Salve, Oggi ho ricevuto l’onore di vedere pubblicata una mia  intervista richiestami  da Federico Chigbuh Gasparini .

Entrmabi condividiamo la passione del Marketing, quello da Business però non da Miracoli favolistici.

Il Blog di Federico con la sua Blog Policy è assai interessante e ci siamo trovati assai su molti temi che ci appassionano. 

Ecco il link della Intervista che riporto anche sotto .

Intervista a Paolo Orlandi e il suo Marketing Pandemico

 

Paolo Orlandi: Marketing Pandemico
AGOSTO 12, 2015 / FEDERICO CHIGBUH GASPARINI
Oggi, mio caro lettore, con questa intervista ti presento Paolo Orlandi, che attraverso il suo blog Marketing Pandemico cerca di innovare in Italia la cultura del marketing.

Buona lettura!

Quanti anni hai e dove vivi?

Ho 48 anni e vivo a Fermo, nelle Marche.

Qual è stato il tuo percorso di studi?

Nel 1986 ho conseguito la maturità scientifica a Fermo presso il Liceo Scientifico T. C. Onesti.

Dopodiché mi sono laureato presso l’Università Cà Foscari di Venezia nel 1994 in Economia Aziendale.

Successivamente, dopo oltre un decennio, ho conseguito il Master in Fashion Marketing e Merchandising presso il Polimoda di Firenze, corso semestrale.

Poi nel 2005 mi sono iscritto presso Ist. Teologico Marchigiano e ho conseguito nel 2010 la baccalaurea e nel 2012 la licenza in Teologia Pastorale presso la Pontificia Univ. Lateranense, che è equivalente alla laurea in Teologia.

Quali esperienze lavorative hanno maggiormente contribuito a formarti?

Dal 1992 al 2005 sono stato dirigente dell’azienda Calzaturificio Mandolesi.

Esportavamo quasi il 90% della nostra produzione di scarpe donna con un pricing di fascia media.

Dopo l’avvento dell’euro abbiamo deciso di chiudere poiché non eravamo più competitivi con i prezzi e non avevamo le skill per produrre all’estero.

Dal 2005 al 2007 sono stato disoccupato. In quel periodo ho affrontato oltre 20 colloqui di lavoro (ricordo 5 incontri alla Chicco a Como senza esito, un incubo).

Qual è la tua professione attuale?

Da gennaio 2008 ho iniziato, improvvisamente, due lavori. Prima mi assume la Modiano come Responsabile Marketing per i circoli di carte (burraco, texas hold’em ecc. ) e poi assumo la cattedra come supplente presso un liceo scientifico di Fermo fino al 2010.

Dal 2014 collaboro parzialmente con la Modiano e mi dedico a consulenze varie per le start-up.

Tu sei un docente. Che cosa insegni e dove?

Insegno religione cattolica. Dal 2010 ho l’incarico presso I.I.S. V. Bonifazi di Civitanova Marche.

Inoltre, dal 2012 insegno Marketing Pandemico presso la L.A.B.A. di Rimini e il Poliarte di Ancona.

In qualità di docente cosa cerchi di trasmettere ai tuoi allievi?

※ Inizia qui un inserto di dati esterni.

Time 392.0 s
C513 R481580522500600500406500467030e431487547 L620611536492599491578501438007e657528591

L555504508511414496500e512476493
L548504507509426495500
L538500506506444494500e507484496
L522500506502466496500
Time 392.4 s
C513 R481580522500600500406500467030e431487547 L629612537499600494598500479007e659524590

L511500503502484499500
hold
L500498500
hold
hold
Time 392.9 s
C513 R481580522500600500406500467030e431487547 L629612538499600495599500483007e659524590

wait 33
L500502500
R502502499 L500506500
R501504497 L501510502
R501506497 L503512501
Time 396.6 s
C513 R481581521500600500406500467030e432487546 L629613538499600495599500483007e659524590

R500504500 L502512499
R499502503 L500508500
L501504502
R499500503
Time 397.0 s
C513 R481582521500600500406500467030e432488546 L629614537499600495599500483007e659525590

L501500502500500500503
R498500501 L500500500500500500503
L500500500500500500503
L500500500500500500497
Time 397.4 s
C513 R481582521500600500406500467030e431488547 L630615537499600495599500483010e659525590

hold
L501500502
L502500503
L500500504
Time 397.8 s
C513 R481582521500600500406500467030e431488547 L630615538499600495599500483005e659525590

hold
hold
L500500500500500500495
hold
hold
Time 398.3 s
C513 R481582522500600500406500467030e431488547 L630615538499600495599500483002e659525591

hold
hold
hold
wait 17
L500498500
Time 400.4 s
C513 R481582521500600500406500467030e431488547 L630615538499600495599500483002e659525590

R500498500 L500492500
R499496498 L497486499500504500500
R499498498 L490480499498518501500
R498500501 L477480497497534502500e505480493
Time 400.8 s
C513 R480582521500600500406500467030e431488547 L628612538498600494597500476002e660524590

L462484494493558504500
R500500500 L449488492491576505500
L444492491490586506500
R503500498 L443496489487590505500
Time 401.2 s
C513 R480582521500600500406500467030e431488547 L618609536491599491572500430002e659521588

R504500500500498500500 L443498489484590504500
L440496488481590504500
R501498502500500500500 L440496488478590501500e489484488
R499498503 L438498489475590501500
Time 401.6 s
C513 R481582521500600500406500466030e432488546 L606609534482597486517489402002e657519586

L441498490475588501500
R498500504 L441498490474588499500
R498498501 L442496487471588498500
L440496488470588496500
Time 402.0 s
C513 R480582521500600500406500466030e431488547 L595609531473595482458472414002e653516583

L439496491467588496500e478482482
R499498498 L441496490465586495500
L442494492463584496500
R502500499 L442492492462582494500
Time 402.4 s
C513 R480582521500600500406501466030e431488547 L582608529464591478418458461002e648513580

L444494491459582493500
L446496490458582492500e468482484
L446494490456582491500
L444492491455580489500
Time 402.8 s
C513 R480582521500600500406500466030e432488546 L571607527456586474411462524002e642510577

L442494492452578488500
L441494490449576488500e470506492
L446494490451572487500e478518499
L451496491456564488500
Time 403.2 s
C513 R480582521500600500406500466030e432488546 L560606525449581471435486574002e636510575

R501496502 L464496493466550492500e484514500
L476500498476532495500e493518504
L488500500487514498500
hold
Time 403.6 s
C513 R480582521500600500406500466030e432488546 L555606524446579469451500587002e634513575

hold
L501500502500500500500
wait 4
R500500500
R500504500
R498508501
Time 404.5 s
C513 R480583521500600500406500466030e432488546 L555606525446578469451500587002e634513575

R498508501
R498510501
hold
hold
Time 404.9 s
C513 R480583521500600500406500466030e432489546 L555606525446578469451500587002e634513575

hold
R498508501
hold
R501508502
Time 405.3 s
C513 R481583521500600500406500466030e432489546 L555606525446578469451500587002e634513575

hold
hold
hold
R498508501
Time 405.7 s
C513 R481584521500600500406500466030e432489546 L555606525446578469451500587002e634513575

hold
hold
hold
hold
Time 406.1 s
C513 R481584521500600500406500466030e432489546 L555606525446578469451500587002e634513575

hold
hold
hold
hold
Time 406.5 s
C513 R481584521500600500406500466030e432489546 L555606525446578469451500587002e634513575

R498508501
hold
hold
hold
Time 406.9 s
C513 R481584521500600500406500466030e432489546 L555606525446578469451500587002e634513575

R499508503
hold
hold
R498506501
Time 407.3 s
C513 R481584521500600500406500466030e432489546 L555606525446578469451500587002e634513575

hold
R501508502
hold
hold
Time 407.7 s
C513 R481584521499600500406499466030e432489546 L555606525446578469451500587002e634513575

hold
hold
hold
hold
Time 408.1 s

Cerco di far crescere la fiducia in loro stessi. Più che trasmettere cose cerco di seminare qualcosa che cresca nel futuro. Sono pieni di mille nozioni ma hanno le gambe fragili su cui poggiare. Io tento di irrobustirle.

Qual è stata la tua soddisfazione maggiore come insegnante?

La loro vicinanza sempre. Il fatto che ti rispettino e ti considerino importante per il loro essere persona.

Spesso, incontro ragazzi per strada, ovviamente non li ricordo tutti (ho quasi mille allievi all’anno in totale) e sono loro a salutarmi, a parlarmi, a raccontarmi e, a volte, mi ricordano frasi che ho detto loro e di cui io non ho ricordo.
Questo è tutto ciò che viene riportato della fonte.